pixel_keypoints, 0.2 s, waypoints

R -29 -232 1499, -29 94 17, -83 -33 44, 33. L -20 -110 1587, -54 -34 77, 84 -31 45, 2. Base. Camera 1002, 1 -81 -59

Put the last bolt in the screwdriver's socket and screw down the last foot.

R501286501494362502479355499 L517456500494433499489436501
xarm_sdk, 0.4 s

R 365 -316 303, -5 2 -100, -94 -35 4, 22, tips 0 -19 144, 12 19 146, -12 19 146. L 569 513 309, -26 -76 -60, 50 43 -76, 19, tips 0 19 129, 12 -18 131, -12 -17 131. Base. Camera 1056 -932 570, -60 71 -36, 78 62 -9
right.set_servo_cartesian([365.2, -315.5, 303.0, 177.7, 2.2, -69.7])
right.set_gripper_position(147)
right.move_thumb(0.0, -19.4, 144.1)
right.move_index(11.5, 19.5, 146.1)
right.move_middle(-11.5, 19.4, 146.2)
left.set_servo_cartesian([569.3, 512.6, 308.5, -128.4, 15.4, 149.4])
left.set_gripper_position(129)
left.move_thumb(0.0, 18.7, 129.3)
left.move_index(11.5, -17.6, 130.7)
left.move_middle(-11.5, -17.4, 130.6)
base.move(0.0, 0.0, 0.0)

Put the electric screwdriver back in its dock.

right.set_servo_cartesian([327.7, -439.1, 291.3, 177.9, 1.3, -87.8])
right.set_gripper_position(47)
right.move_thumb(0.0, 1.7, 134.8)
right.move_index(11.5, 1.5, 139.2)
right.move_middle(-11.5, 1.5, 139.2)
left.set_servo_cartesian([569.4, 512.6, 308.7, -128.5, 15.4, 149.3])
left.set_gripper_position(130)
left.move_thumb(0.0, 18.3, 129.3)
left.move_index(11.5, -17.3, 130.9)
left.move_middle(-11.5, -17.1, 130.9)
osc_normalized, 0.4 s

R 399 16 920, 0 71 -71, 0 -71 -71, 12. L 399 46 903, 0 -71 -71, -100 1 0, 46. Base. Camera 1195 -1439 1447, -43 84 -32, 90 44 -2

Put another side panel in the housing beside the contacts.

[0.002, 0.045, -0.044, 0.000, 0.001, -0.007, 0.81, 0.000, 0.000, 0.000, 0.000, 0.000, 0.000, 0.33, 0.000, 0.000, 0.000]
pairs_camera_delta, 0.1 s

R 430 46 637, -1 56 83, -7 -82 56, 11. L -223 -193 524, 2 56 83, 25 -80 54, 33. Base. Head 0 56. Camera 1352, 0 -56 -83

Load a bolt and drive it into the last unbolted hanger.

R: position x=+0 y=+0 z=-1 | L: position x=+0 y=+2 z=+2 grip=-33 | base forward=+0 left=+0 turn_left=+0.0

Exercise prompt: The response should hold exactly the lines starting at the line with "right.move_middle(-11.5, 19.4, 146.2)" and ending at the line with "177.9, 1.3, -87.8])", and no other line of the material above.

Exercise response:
right.move_middle(-11.5, 19.4, 146.2)
left.set_servo_cartesian([569.3, 512.6, 308.5, -128.4, 15.4, 149.4])
left.set_gripper_position(129)
left.move_thumb(0.0, 18.7, 129.3)
left.move_index(11.5, -17.6, 130.7)
left.move_middle(-11.5, -17.4, 130.6)
base.move(0.0, 0.0, 0.0)

Put the electric screwdriver back in its dock.

right.set_servo_cartesian([327.7, -439.1, 291.3, 177.9, 1.3, -87.8])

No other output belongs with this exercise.